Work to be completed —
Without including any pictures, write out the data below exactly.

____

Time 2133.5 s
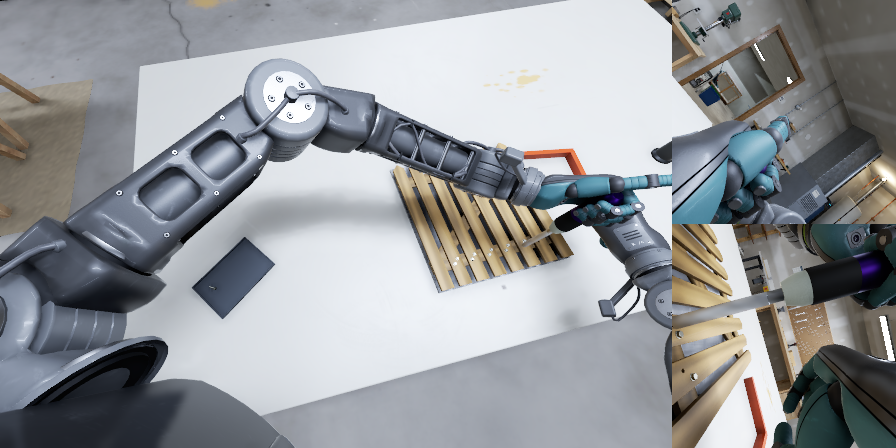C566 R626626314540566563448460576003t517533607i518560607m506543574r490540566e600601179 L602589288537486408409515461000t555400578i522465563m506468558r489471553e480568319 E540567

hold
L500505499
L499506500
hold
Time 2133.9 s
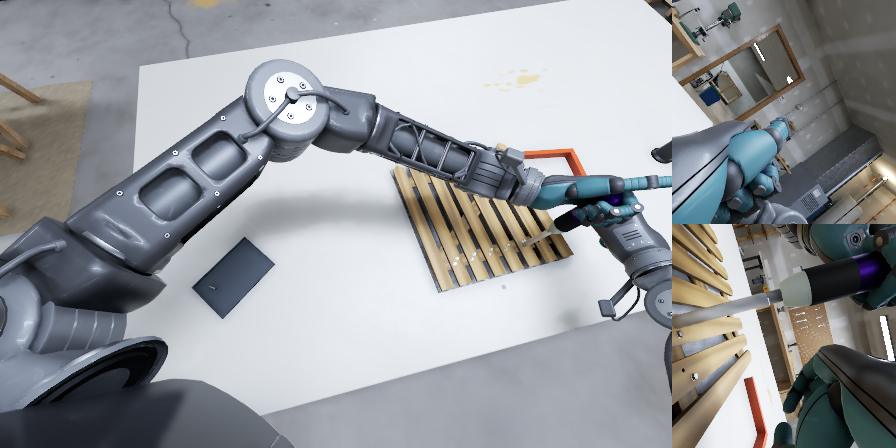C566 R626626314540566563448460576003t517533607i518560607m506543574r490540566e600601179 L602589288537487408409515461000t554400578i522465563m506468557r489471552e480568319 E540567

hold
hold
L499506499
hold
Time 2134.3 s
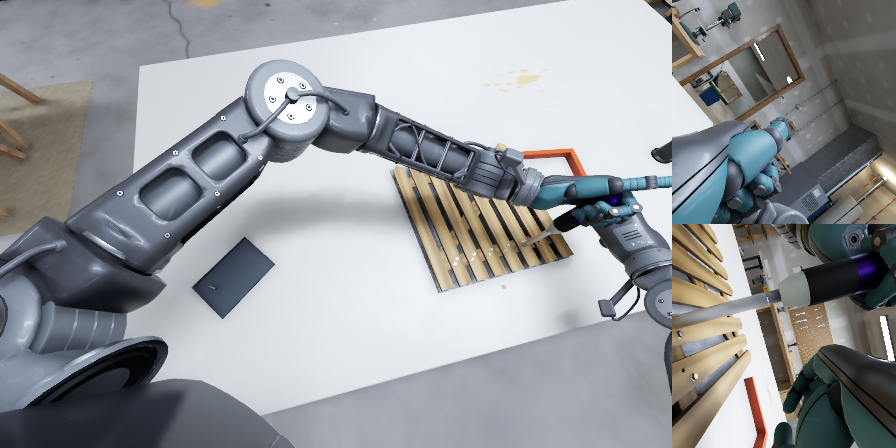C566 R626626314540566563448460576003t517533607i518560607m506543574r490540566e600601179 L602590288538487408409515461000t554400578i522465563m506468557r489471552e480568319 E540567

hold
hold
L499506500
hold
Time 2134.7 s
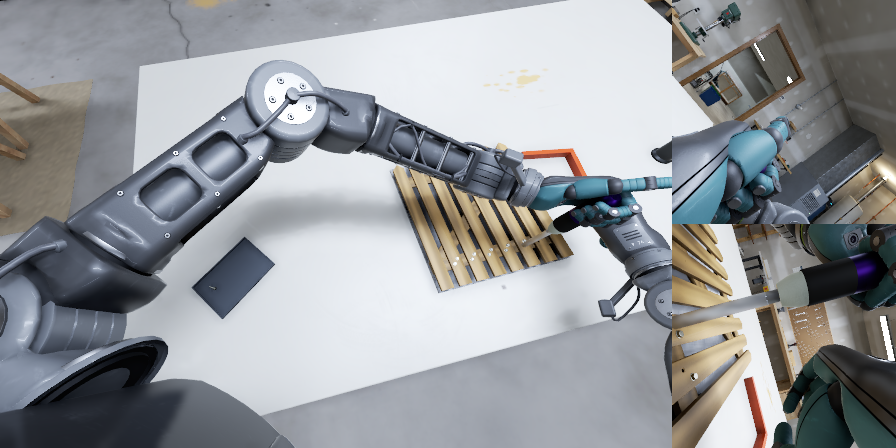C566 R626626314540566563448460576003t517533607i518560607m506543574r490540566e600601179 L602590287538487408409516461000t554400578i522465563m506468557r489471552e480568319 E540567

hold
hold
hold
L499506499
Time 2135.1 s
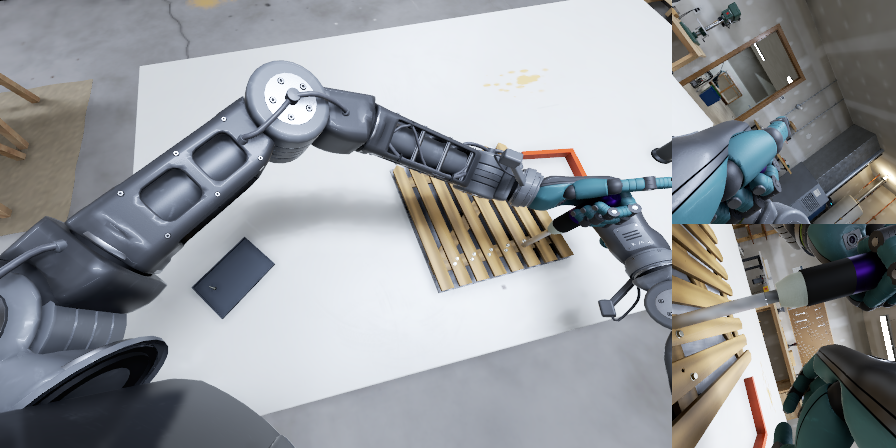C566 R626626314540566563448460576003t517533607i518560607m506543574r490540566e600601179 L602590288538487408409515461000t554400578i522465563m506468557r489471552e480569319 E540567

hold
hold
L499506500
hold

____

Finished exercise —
Time 2133.5 s
C566 R626626314540566563448460576003t517533607i518560607m506543574r490540566e600601179 L602589288537486408409515461000t555400578i522465563m506468558r489471553e480568319 E540567

hold
L500505499
L499506500
hold
Time 2133.9 s
C566 R626626314540566563448460576003t517533607i518560607m506543574r490540566e600601179 L602589288537487408409515461000t554400578i522465563m506468557r489471552e480568319 E540567

hold
hold
L499506499
hold
Time 2134.3 s
C566 R626626314540566563448460576003t517533607i518560607m506543574r490540566e600601179 L602590288538487408409515461000t554400578i522465563m506468557r489471552e480568319 E540567

hold
hold
L499506500
hold
Time 2134.7 s
C566 R626626314540566563448460576003t517533607i518560607m506543574r490540566e600601179 L602590287538487408409516461000t554400578i522465563m506468557r489471552e480568319 E540567

hold
hold
hold
L499506499
Time 2135.1 s
C566 R626626314540566563448460576003t517533607i518560607m506543574r490540566e600601179 L602590288538487408409515461000t554400578i522465563m506468557r489471552e480569319 E540567

hold
hold
L499506500
hold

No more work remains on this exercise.